Background: There is a link with the upper and lower airway and disruption of alveolar epithelial cells, which is a potential trigger for the reactivation of the epithelial-mesenchymal trophic unit (EMTU) and induced characteristic airway changes associated with allergic asthma. Dermatophagoides pteronyssinus is a common inhalant indoor allergen and is known for causing allergic rhinitis and airway inflammation. Transforming growth factor beta 1 (TGF-beta1) is a major participant in the airway remodeling of asthma, a component of cellular stress response pathways, and enhanced epithelial immunoreactivity is known to occur in allergic rhinitis.

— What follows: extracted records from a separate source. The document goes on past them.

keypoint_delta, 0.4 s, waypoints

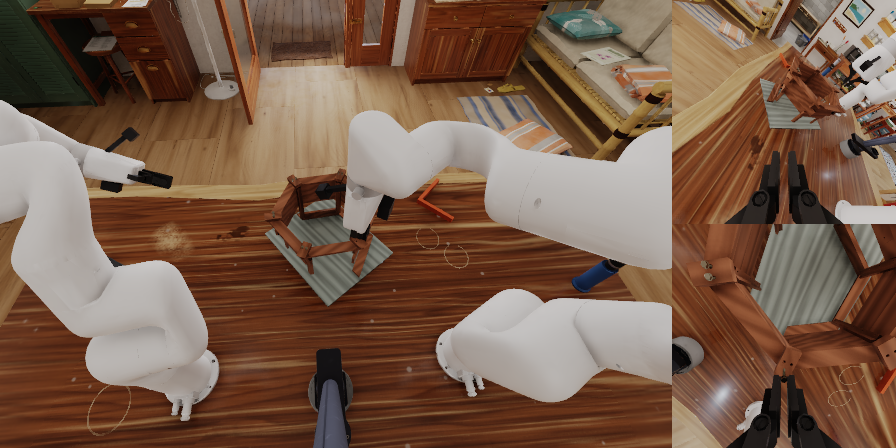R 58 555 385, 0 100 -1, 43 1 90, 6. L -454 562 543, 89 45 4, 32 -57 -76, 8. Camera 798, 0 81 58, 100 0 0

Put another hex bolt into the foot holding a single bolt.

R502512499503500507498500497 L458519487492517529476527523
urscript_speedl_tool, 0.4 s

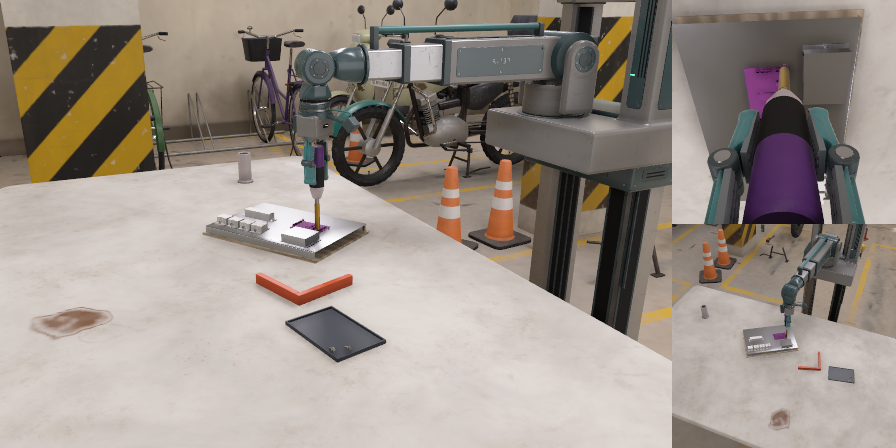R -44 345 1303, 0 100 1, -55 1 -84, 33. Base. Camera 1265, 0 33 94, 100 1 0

Methods: In this study, we show the ability of D. pteronyssinus allergens from dialyzed standardized immunotherapy extract to induce apoptosis and increase TGF-beta1 secretion in a confluent A549 cell line model. A549 cells were treated with either 600 AU/mL dialyzed D. pteronyssinus immunotherapy extract (eDp) or Ctl media (Ctl) for 24 hours. Cells and supernatants were collected, washed, and treated with Annexin V-FITC Apoptosis Detection Kit II (BD Pharmingen, La Jolla, CA) and then analyzed by flow cytometry. TGF-beta1 secretion was determined by ELISA using cell culture supernatants.
Results: The eDp group showed a fourfold increase in early apoptotic cells with a twofold increase in late apoptotic cells versus the Ctl group, along with a 1.65-fold increase of TGF-beta1.
Conclusion: eDp induced viable A549 cells to undergo apoptosis determined by flow cytometry analysis with a significant increase in TGF-beta1 secretion compared with Ctl.